Located in Cali, Colombia’s third-largest city, CIAT is home to more than 300 scientists. It has a mandate from the UN to protect, research and distribute beans and cassava, staple foodstuffs for 900m people around the world. Its seed bank, housed in a former abattoir, contains over 36,000 samples of beans, more than any other seed bank, and varieties developed there feed 30m people in Africa.
For many years CIAT’s researchers concentrated on creating varieties that could cope with poor soils and drought. But they have now turned their attention to heat resistance. Earlier this year they announced that they had found heat resistance in the tepary bean, a hardy cousin of the common bean cultivated since pre-Columbian times in northern Mexico and America’s south-west. Crosses with commonly cultivated beans such as pinto, black and kidney beans show potential to withstand temperatures up to 5°C higher than those common varieties can cope with. Even a lesser increase in heat resistance, of 3°C, would mean beans could continue to be cultivated in almost all parts of central and eastern Africa, says Steve Beebe of CIAT’s bean-breeding programme.
Big agricultural firms are also creating improved crops with the aid of genetic modification. MON863, for example, a maize variety engineered by Monsanto, contains an artificially inserted protein which targets the larvae of the rootworm, a pest which causes around $1 billion of damage each year in America alone. But developing such varieties has been expensive and slow in the past—and the fear of “Frankenstein food” can put consumers off. New varieties produced by crossing crop wild relatives are cheaper and less controversial.

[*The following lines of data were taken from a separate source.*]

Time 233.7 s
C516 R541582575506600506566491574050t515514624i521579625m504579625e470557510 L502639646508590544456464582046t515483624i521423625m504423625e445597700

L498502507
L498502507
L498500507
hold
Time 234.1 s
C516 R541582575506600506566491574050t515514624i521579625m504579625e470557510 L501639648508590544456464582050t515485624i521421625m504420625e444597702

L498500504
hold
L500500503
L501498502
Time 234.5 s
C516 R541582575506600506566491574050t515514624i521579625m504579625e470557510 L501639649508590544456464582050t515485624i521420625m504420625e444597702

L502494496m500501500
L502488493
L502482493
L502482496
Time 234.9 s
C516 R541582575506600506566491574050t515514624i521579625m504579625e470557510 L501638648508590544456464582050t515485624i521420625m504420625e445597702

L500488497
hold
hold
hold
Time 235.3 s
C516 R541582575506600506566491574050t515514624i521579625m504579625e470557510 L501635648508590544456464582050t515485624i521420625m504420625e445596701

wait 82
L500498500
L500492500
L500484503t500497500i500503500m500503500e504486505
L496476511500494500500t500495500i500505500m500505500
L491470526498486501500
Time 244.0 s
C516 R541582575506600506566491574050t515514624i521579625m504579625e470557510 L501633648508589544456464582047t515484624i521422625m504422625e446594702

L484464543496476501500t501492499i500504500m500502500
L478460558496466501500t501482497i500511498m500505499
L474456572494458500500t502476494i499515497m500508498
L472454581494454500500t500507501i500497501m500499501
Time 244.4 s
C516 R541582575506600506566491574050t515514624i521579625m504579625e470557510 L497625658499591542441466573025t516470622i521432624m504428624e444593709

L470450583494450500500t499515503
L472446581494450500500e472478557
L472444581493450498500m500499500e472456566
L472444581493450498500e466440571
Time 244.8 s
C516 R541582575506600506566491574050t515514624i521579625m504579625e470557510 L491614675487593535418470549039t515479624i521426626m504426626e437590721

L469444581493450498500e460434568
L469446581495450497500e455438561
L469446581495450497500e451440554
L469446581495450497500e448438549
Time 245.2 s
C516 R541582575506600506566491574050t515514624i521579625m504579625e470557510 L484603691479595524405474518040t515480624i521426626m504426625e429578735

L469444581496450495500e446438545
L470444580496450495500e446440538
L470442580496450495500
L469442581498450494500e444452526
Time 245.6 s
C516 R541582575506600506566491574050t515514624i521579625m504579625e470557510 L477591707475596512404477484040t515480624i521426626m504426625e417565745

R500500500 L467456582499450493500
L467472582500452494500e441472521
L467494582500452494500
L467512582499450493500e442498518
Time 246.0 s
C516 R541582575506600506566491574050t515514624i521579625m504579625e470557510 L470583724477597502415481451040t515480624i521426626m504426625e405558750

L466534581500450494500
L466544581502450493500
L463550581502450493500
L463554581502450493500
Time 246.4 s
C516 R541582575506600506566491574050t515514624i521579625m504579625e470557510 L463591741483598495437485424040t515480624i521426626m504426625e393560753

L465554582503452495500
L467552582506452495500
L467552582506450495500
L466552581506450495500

In recent years politicians have stepped up efforts to conserve crop genetic diversity. The International Treaty on Plant Genetic Resources for Food and Agriculture, which came into effect in 2004 and has been signed by 135 countries and the European Union, identifies 35 food crops that are considered so important to global food security and sustainable agriculture that their genetic diversity should be widely shared. But it has worked less well than hoped. In 2013 a group of Norwegian researchers sent letters to 121 countries requesting seeds. Only 44 complied. Communication broke down with 23 and 54 did not even reply.
If a big crop were to fail, a single useful gene lurking in one wild relative could prevent calamity. PwC, an accountancy firm, values the genes derived from the wild relatives of the 29 crops regarded as most important by the MSB at $120 billion. Preserving the genetic diversity that remains would be an excellent investment.